Cloning, genetic testing, embryo selection and other technologies are sparking ethical debate about social engineering, genetic tampering and human worth.
“We as a society have to really think about what it means to have a full and fulfilling life,” said Paul Miller, commissioner of the U.S. Equal Employment Opportunity Commission.
“Who decides that for the embryo is very much the question,” Miller said.
Amy Hall, assistant professor of theological ethics at Duke University, said she would advise parents to reconsider using PGD and instead adopt children already waiting for a home. Hall said that she knew her suggestion “might seem harsh,” but that faith, hope and love make that option feasible.
Much talk surrounding PGD also concerns the public’s right to chose.
“The minute you accept contraception, you’ve begun choosing,” Gingrich said.

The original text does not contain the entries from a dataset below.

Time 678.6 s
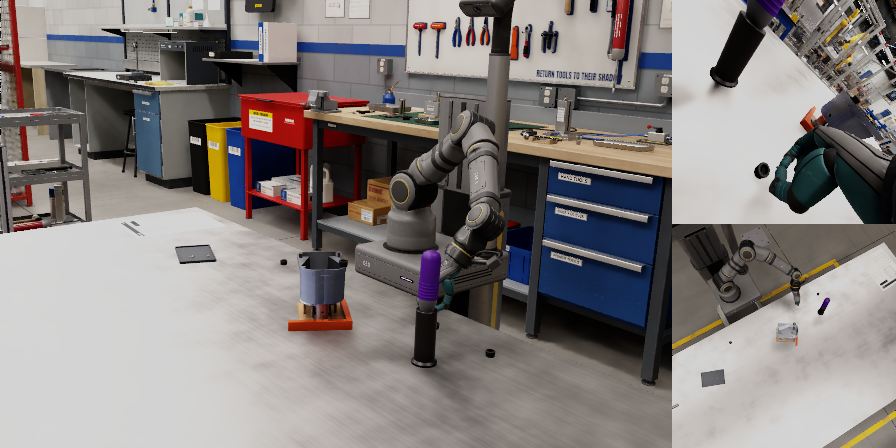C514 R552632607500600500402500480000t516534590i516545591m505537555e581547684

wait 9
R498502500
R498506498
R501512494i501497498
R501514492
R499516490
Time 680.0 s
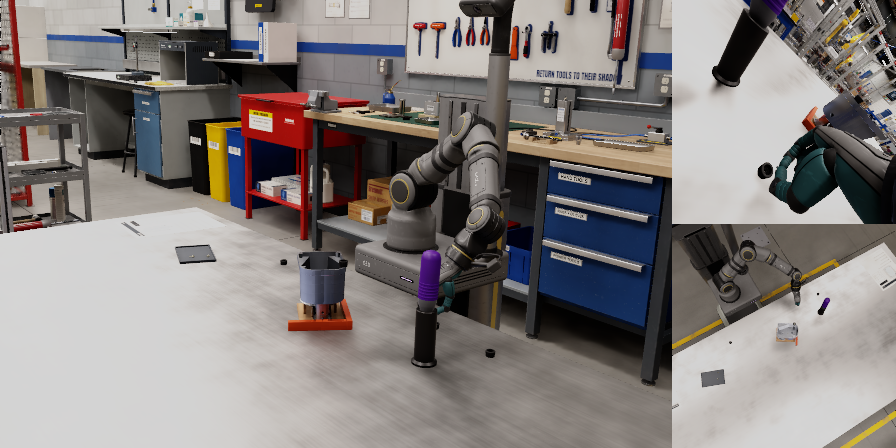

“There is such a thing as choice in this country,” Healy said. Healy said that she honors the moral value of considering an embryo as a person, but this view can’t be imposed on all of society.
The center’s report addressed the accessibility of PGD. It requires in vitro fertilization, which costs $10,000 to $20,000. Adding PGD can bring the total to $12,500 to $16,000, the report said.
Congress has not explicitly authorized federal regulation of PGD. No state has enacted laws that directly address PGD. But some states have passed laws related to assisted reproductive technology.